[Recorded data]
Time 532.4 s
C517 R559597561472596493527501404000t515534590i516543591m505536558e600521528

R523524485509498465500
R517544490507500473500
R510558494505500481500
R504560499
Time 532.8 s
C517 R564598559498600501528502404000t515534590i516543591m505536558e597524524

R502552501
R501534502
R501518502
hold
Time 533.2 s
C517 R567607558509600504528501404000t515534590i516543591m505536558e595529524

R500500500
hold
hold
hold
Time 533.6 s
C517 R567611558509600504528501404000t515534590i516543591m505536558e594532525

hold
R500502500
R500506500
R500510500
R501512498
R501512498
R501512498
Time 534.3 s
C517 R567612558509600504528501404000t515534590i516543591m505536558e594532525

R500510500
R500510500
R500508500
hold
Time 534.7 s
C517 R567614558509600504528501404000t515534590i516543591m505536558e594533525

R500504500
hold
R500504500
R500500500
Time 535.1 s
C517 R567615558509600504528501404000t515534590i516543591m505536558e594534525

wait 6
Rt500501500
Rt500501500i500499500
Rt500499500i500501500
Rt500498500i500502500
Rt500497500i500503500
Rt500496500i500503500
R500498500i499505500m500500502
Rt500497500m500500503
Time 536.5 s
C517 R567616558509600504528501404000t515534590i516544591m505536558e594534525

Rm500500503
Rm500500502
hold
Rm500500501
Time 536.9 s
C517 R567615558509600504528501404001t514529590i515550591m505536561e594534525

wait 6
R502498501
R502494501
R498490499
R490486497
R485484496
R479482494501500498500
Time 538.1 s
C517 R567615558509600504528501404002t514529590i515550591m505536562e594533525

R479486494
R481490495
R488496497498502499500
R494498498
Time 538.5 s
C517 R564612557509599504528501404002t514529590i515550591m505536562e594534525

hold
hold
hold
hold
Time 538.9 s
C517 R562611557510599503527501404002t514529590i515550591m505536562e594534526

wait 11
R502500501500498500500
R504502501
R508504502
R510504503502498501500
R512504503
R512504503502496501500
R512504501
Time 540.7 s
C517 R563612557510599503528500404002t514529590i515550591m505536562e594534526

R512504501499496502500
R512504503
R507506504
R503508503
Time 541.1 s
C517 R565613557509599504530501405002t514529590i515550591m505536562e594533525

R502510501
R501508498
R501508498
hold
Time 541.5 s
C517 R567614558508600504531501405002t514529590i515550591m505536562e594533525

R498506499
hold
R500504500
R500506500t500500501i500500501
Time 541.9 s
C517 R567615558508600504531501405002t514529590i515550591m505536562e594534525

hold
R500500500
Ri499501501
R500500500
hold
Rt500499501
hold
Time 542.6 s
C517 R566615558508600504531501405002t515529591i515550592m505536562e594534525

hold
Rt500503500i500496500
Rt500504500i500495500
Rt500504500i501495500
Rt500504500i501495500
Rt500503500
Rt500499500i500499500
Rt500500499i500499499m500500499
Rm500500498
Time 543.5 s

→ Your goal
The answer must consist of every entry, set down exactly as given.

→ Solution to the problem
Time 532.4 s
C517 R559597561472596493527501404000t515534590i516543591m505536558e600521528

R523524485509498465500
R517544490507500473500
R510558494505500481500
R504560499
Time 532.8 s
C517 R564598559498600501528502404000t515534590i516543591m505536558e597524524

R502552501
R501534502
R501518502
hold
Time 533.2 s
C517 R567607558509600504528501404000t515534590i516543591m505536558e595529524

R500500500
hold
hold
hold
Time 533.6 s
C517 R567611558509600504528501404000t515534590i516543591m505536558e594532525

hold
R500502500
R500506500
R500510500
R501512498
R501512498
R501512498
Time 534.3 s
C517 R567612558509600504528501404000t515534590i516543591m505536558e594532525

R500510500
R500510500
R500508500
hold
Time 534.7 s
C517 R567614558509600504528501404000t515534590i516543591m505536558e594533525

R500504500
hold
R500504500
R500500500
Time 535.1 s
C517 R567615558509600504528501404000t515534590i516543591m505536558e594534525

wait 6
Rt500501500
Rt500501500i500499500
Rt500499500i500501500
Rt500498500i500502500
Rt500497500i500503500
Rt500496500i500503500
R500498500i499505500m500500502
Rt500497500m500500503
Time 536.5 s
C517 R567616558509600504528501404000t515534590i516544591m505536558e594534525

Rm500500503
Rm500500502
hold
Rm500500501
Time 536.9 s
C517 R567615558509600504528501404001t514529590i515550591m505536561e594534525

wait 6
R502498501
R502494501
R498490499
R490486497
R485484496
R479482494501500498500
Time 538.1 s
C517 R567615558509600504528501404002t514529590i515550591m505536562e594533525

R479486494
R481490495
R488496497498502499500
R494498498
Time 538.5 s
C517 R564612557509599504528501404002t514529590i515550591m505536562e594534525

hold
hold
hold
hold
Time 538.9 s
C517 R562611557510599503527501404002t514529590i515550591m505536562e594534526

wait 11
R502500501500498500500
R504502501
R508504502
R510504503502498501500
R512504503
R512504503502496501500
R512504501
Time 540.7 s
C517 R563612557510599503528500404002t514529590i515550591m505536562e594534526

R512504501499496502500
R512504503
R507506504
R503508503
Time 541.1 s
C517 R565613557509599504530501405002t514529590i515550591m505536562e594533525

R502510501
R501508498
R501508498
hold
Time 541.5 s
C517 R567614558508600504531501405002t514529590i515550591m505536562e594533525

R498506499
hold
R500504500
R500506500t500500501i500500501
Time 541.9 s
C517 R567615558508600504531501405002t514529590i515550591m505536562e594534525

hold
R500500500
Ri499501501
R500500500
hold
Rt500499501
hold
Time 542.6 s
C517 R566615558508600504531501405002t515529591i515550592m505536562e594534525

hold
Rt500503500i500496500
Rt500504500i500495500
Rt500504500i501495500
Rt500504500i501495500
Rt500503500
Rt500499500i500499500
Rt500500499i500499499m500500499
Rm500500498
Time 543.5 s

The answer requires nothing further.